The Three Flavors of Danger

To survive as a species, all organisms must protect their genome integrity from invaders. About 1.7 billion years ago, archaebacteria evolved selective defenses such as CRISPR-Cas to specifically cut DNA sequences in invading bacteriophage. Multicellular eukaryotes like us needed to evolve new defenses to protect our genome integrity against intracellular infections such as retroviruses, to defend against extracellular infections (e.g., bacteria, fungi); and to recognize and repair sterile tissue damage (e.g. trauma).
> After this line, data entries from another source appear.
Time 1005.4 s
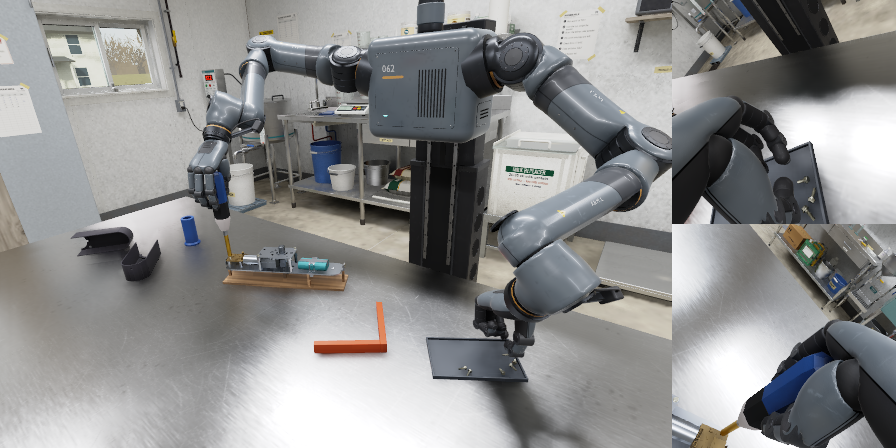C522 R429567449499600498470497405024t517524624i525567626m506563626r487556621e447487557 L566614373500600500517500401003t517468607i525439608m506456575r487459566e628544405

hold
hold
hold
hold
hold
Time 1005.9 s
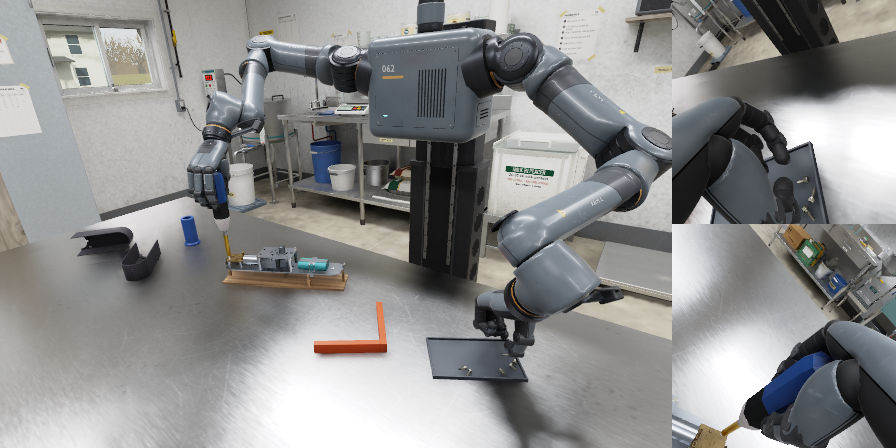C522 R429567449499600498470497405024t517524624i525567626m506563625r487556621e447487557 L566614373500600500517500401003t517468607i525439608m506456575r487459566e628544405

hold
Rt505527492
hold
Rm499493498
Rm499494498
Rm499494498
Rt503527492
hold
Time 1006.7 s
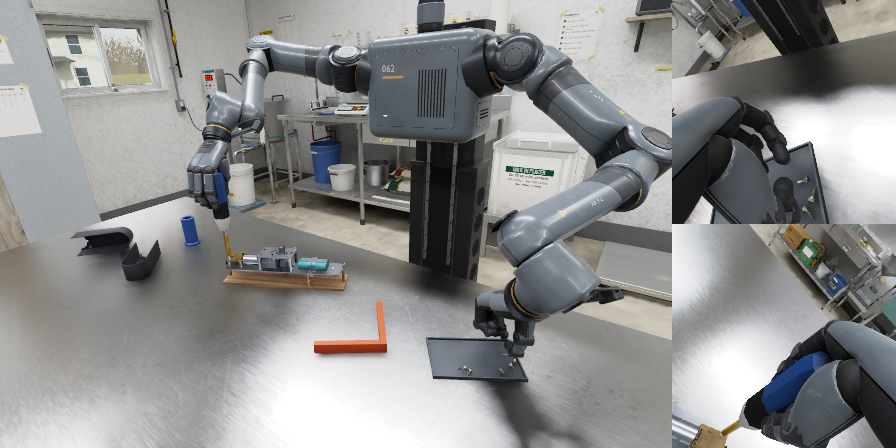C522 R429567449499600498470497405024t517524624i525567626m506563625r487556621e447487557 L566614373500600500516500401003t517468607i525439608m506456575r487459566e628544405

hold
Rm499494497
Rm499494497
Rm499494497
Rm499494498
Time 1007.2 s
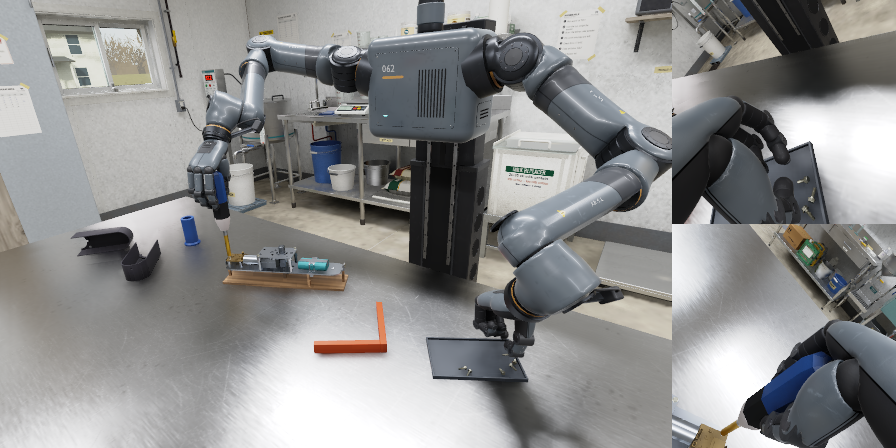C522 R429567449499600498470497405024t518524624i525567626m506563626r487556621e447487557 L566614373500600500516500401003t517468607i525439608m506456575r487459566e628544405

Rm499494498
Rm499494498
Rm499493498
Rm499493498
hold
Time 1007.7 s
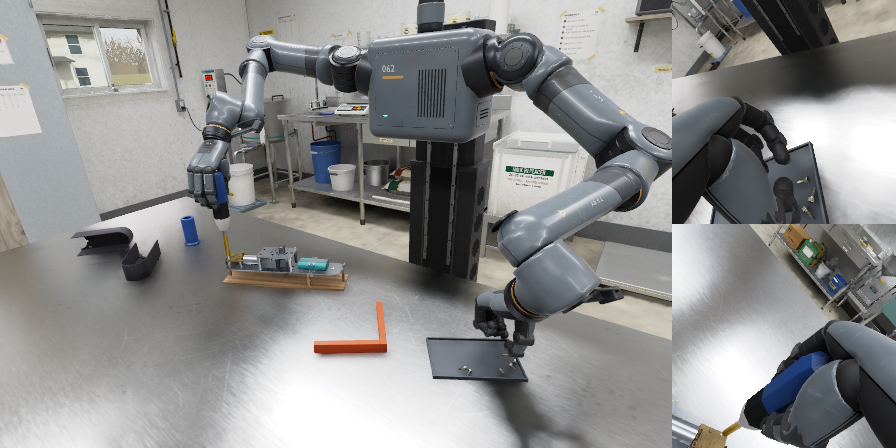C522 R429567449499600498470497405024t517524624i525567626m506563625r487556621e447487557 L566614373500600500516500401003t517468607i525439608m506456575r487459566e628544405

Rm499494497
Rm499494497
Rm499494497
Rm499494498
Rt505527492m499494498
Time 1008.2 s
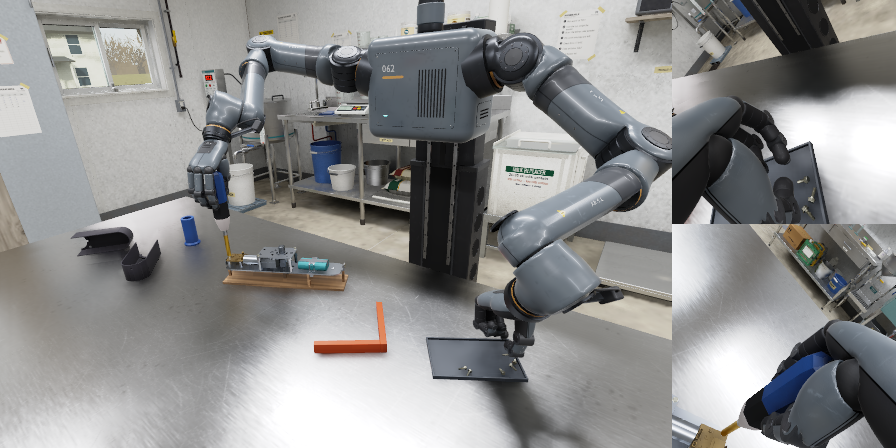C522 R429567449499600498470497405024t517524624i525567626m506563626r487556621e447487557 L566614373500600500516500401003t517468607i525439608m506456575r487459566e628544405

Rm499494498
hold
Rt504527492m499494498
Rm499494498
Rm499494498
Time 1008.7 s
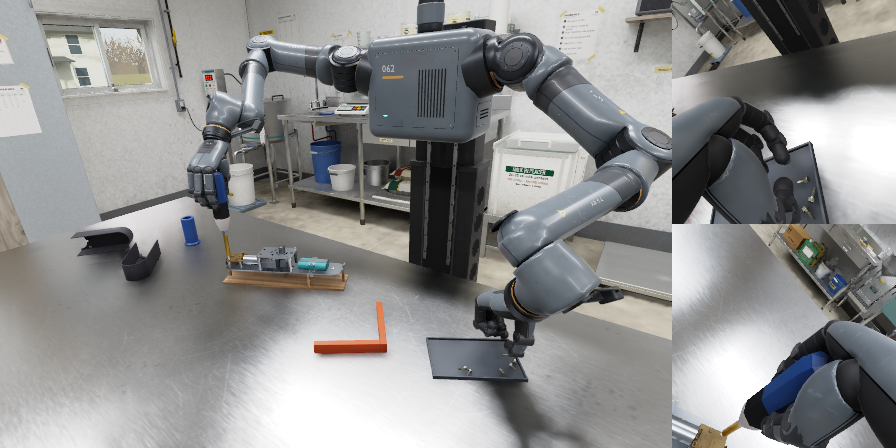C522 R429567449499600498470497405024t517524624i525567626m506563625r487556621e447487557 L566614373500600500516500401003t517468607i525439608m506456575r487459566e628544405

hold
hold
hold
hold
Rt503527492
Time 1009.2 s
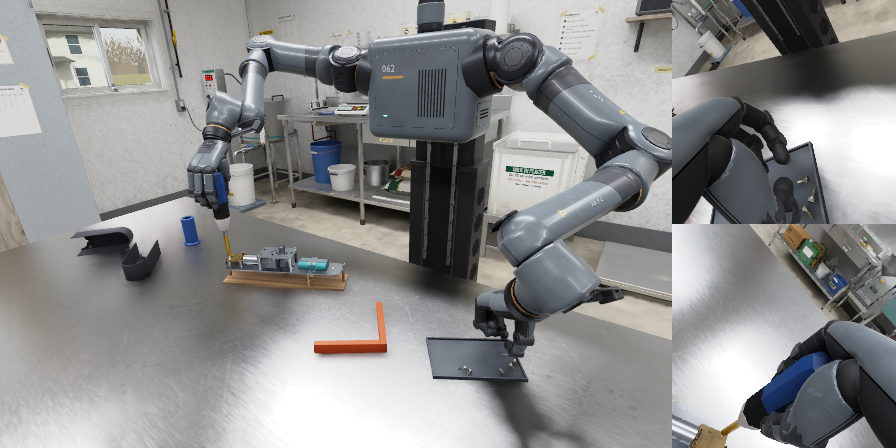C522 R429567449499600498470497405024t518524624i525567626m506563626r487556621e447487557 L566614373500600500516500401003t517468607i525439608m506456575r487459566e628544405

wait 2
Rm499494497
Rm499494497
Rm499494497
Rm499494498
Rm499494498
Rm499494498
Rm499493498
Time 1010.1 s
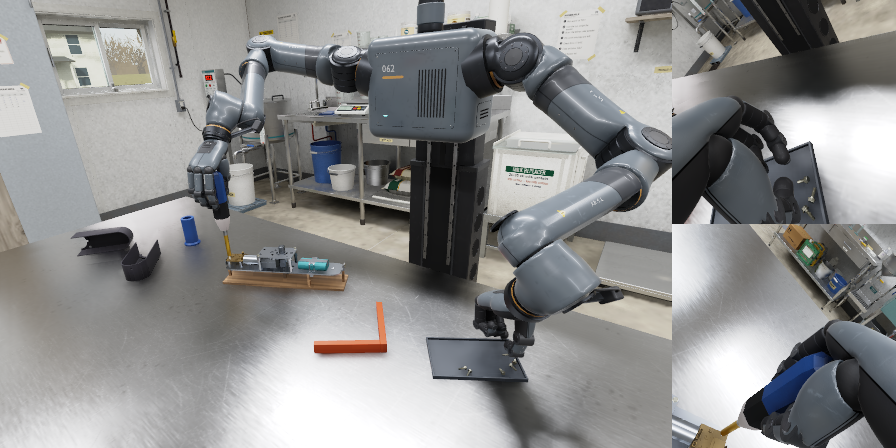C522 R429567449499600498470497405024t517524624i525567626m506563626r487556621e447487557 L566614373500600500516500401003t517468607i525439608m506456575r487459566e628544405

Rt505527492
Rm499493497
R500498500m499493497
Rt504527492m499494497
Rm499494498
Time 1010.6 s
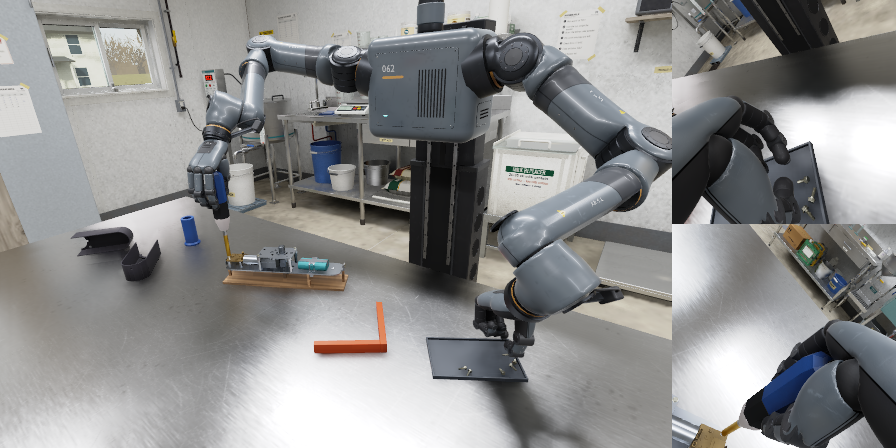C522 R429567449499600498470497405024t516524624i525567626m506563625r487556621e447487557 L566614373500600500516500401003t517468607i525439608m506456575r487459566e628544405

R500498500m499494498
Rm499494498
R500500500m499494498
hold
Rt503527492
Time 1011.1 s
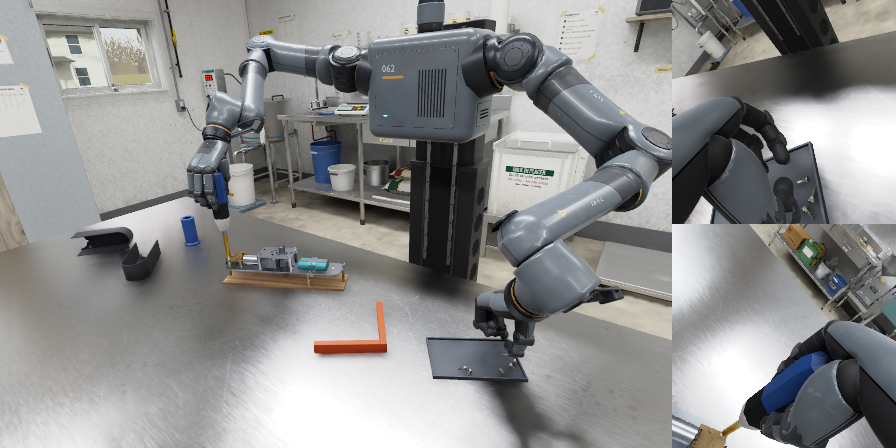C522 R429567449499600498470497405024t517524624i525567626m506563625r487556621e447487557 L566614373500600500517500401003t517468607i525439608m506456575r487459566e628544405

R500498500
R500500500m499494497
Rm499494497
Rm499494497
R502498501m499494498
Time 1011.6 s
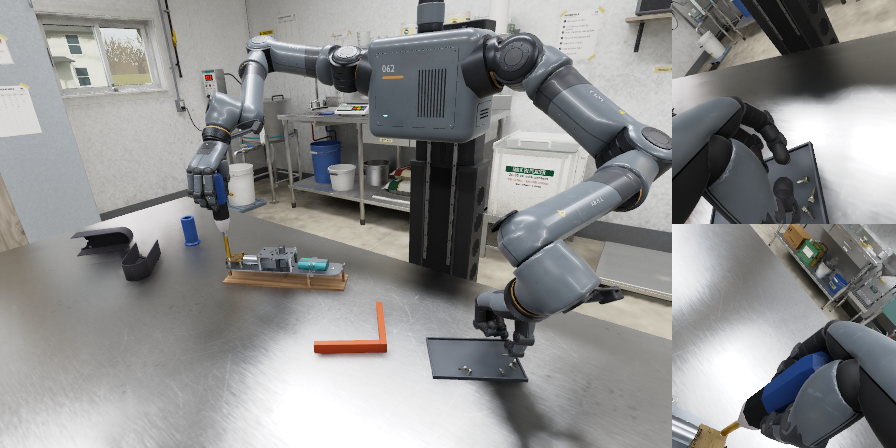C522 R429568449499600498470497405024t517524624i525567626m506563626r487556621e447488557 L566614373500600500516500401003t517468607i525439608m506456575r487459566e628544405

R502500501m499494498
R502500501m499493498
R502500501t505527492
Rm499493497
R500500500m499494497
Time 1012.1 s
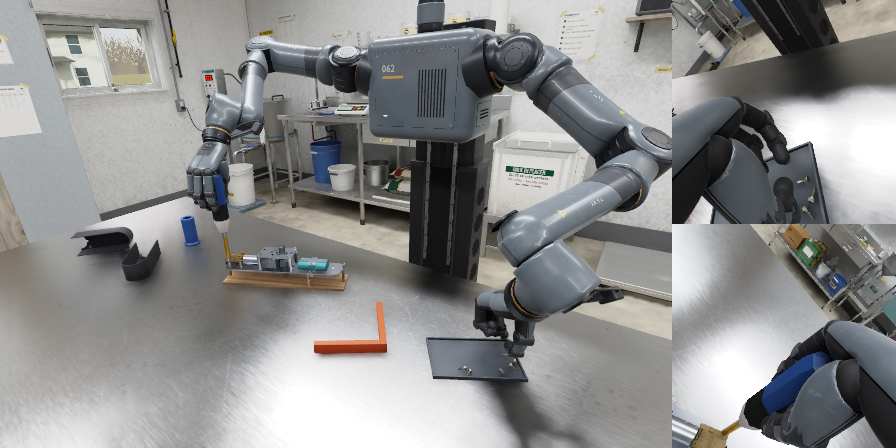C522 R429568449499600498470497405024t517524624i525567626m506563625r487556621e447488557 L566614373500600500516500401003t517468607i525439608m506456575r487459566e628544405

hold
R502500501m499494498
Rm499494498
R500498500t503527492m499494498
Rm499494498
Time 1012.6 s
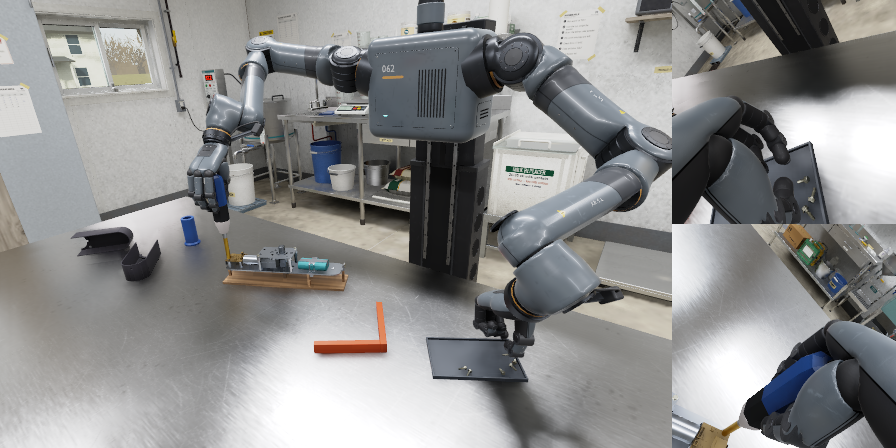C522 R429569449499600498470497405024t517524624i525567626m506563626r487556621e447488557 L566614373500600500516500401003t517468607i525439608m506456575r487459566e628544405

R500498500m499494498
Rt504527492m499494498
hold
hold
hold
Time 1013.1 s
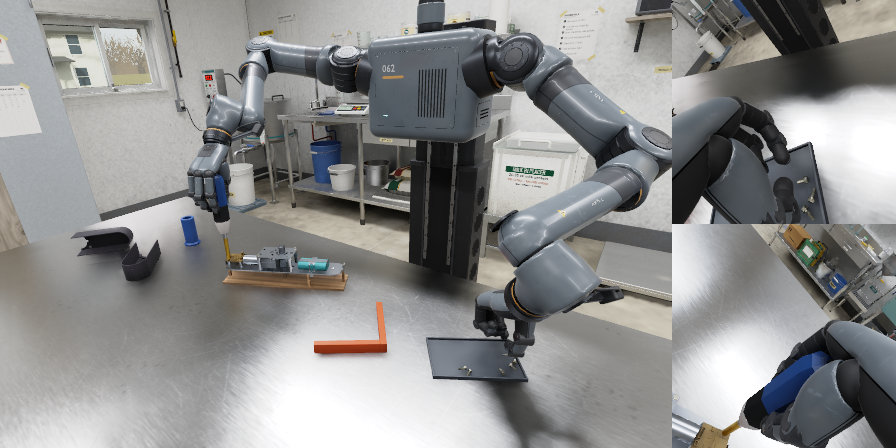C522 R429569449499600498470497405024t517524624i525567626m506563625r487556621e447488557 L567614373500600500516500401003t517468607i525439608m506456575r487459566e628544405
To differentiate these three broad categories of “danger”, we evolved an innate immune system that uses several families of “pattern recognition receptors” to “taste” their environment for the presence of molecules that are associated with these three fundamental flavors of danger: i) intracellular infections (e.g., retroviruses); ii) extracellular infections (e.g., bacteria, fungi); and iii) sterile tissue damage. Activation of different subsets of pattern recognition receptors in innate immune cells causes the activation of threat-appropriate adaptive immune defenses to eradicate infection and promote homeostasis and tissue healing. Recent discoveries have provided fresh insights into how these systems normally cooperate to keep us healthy, how their failure can lead to autoimmune diseases and to cancer, and how therapeutic manipulation of pattern recognition receptors can be applied to treat disease.